Las fimbrias o pili son importantes factores de colonización para E. coli, ya que participan en la interacción de la bacteria con las células del huésped. Los genomas de EHEC y EPEC poseen 16 operones que potencialmente codifican para la síntesis de este tipo de estructuras, pero sólo en algunos casos se ha observado su expresión y en general no se conoce su papel en virulencia. En estrecha colaboración con el grupo del Dr. Jorge Girón de la Universidad de Arizona, nuestro grupo también se ha interesado en el estudio de los mecanismos que regulan la expresión de algunos de estos operones como ecp (E. coli common pili) y hcp (Hemorrhagic coli pili) y de las condiciones donde podrían ser expresados durante una infección, así como en el estudio de la biogénesis, estructura y papel en la virulencia de diferentes patotipos de E. coli. Salmonella enterica, agente causal de la salmonelosis o de infecciones sistémicas como la f iebre tifoidea, posee dos islas de patogenicidad denominadas SPI1 y SPI2 ("Salmonella pathogenicity island"). Cada una codifica para un SSTT y proteínas efectoras que son necesarias para que Salmonella invada células epiteliales y sobreviva intracelularmente en macrófagos, respectivamente.
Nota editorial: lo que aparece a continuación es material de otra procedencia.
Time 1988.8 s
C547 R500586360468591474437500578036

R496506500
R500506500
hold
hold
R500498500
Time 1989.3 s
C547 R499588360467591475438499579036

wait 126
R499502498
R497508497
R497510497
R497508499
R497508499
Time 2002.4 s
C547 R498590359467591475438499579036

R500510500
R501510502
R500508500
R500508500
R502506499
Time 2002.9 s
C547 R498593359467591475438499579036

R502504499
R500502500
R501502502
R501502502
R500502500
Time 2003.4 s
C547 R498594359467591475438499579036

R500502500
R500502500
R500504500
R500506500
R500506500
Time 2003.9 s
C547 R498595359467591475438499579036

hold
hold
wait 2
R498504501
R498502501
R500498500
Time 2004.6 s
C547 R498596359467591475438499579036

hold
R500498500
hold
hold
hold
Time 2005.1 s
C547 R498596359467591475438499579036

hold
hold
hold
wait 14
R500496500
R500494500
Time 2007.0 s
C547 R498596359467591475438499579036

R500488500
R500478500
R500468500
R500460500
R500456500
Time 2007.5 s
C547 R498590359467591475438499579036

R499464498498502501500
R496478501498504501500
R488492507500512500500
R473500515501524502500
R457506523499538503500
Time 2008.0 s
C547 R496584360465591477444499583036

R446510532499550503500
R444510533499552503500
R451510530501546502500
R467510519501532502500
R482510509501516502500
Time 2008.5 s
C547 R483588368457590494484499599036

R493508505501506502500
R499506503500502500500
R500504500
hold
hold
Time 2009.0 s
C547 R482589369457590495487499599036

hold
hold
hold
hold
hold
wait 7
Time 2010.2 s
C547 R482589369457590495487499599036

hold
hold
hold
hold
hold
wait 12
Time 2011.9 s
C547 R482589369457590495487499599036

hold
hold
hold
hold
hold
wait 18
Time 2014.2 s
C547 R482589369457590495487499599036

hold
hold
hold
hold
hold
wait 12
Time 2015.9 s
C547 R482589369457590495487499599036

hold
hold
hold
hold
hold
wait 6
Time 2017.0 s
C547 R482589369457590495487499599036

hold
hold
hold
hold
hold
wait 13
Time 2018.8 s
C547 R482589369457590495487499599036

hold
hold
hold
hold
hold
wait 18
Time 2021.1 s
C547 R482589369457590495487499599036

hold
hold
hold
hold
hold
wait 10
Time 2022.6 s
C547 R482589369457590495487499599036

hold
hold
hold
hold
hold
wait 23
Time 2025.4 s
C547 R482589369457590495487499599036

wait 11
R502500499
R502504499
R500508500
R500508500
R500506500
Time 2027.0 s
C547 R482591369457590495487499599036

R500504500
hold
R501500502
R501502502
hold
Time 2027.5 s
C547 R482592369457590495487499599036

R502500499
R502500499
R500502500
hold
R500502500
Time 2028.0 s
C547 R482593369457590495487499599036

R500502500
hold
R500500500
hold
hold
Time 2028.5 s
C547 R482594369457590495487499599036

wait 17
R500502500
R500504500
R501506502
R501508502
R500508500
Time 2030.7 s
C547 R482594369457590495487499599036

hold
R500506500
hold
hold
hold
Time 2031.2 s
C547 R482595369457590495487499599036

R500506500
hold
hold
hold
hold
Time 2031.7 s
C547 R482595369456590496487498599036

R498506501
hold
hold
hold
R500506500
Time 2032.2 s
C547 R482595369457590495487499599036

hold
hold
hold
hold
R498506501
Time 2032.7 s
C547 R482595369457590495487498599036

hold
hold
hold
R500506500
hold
En la isla SPI5 están presentes tanto genes regulados por el regulón de la SPI1 como de la SPI2, cuyos productos son secretados por los respectivos SSTT. A través del estudio de la regulación transcripcional de los componentes de estas islas, estamos analizando los mecanismos moleculares que permiten a Salmonella efectuar los cambios transcripcionales necesarios para pasar de la fase invasiva mediada por SPI1, a la de patógeno intracelular que da lugar a la infección sistémica mediada por SPI2. A la fecha, ha sido interesante definir que algunos reguladores que se pensaba específico de la SPI1, están involucrados en establecer un mecanismo de "cross-talk" entre las islas SPI1 y SPI2, el cual podría mediar la transición transcripcional entre las dos islas durante el paso de Salmonella a la vida intracelular Las protenas reguladoras SirA y HilD son importantes componentes de esta cascada reguladora en Salmonella, as como modelos de estudio en nuestro grupo..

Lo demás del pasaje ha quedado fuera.